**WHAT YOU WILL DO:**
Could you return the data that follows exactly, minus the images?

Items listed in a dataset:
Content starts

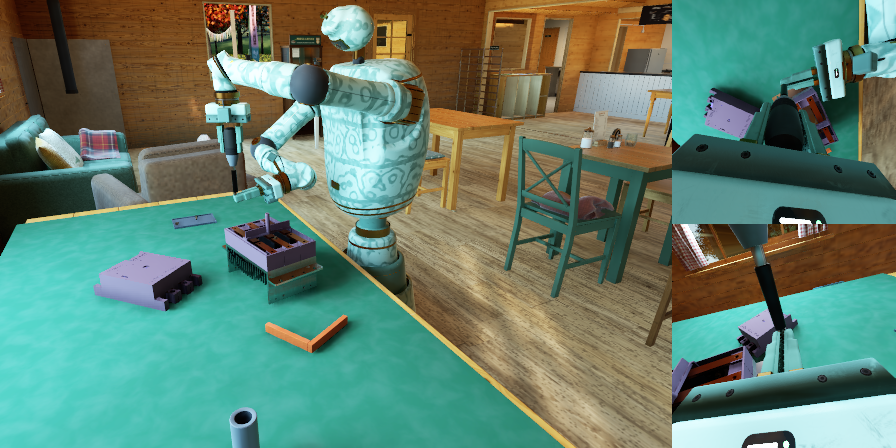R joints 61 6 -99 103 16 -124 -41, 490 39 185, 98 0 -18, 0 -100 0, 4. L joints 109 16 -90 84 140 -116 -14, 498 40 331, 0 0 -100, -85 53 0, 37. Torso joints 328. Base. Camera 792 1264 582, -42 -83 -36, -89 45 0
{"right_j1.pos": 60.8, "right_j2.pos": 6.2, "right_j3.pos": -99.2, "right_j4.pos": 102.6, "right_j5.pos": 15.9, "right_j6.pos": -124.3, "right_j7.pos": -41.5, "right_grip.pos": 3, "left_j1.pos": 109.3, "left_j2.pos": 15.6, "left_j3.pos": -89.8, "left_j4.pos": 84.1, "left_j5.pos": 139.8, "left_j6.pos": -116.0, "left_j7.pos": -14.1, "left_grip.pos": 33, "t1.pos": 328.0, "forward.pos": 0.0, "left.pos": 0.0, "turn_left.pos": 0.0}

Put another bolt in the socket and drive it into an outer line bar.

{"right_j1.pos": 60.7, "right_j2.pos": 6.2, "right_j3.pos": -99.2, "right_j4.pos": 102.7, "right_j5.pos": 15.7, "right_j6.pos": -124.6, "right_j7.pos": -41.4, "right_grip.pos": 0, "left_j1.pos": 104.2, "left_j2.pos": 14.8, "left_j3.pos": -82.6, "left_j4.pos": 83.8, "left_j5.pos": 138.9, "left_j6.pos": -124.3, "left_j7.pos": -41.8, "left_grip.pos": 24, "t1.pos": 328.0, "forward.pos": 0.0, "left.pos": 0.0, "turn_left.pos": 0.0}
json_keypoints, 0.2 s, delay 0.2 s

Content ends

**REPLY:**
R joints 61 6 -99 103 16 -124 -41, 490 39 185, 98 0 -18, 0 -100 0, 4. L joints 109 16 -90 84 140 -116 -14, 498 40 331, 0 0 -100, -85 53 0, 37. Torso joints 328. Base. Camera 792 1264 582, -42 -83 -36, -89 45 0
{"right_j1.pos": 60.8, "right_j2.pos": 6.2, "right_j3.pos": -99.2, "right_j4.pos": 102.6, "right_j5.pos": 15.9, "right_j6.pos": -124.3, "right_j7.pos": -41.5, "right_grip.pos": 3, "left_j1.pos": 109.3, "left_j2.pos": 15.6, "left_j3.pos": -89.8, "left_j4.pos": 84.1, "left_j5.pos": 139.8, "left_j6.pos": -116.0, "left_j7.pos": -14.1, "left_grip.pos": 33, "t1.pos": 328.0, "forward.pos": 0.0, "left.pos": 0.0, "turn_left.pos": 0.0}

Put another bolt in the socket and drive it into an outer line bar.

{"right_j1.pos": 60.7, "right_j2.pos": 6.2, "right_j3.pos": -99.2, "right_j4.pos": 102.7, "right_j5.pos": 15.7, "right_j6.pos": -124.6, "right_j7.pos": -41.4, "right_grip.pos": 0, "left_j1.pos": 104.2, "left_j2.pos": 14.8, "left_j3.pos": -82.6, "left_j4.pos": 83.8, "left_j5.pos": 138.9, "left_j6.pos": -124.3, "left_j7.pos": -41.8, "left_grip.pos": 24, "t1.pos": 328.0, "forward.pos": 0.0, "left.pos": 0.0, "turn_left.pos": 0.0}
json_keypoints, 0.2 s, delay 0.2 s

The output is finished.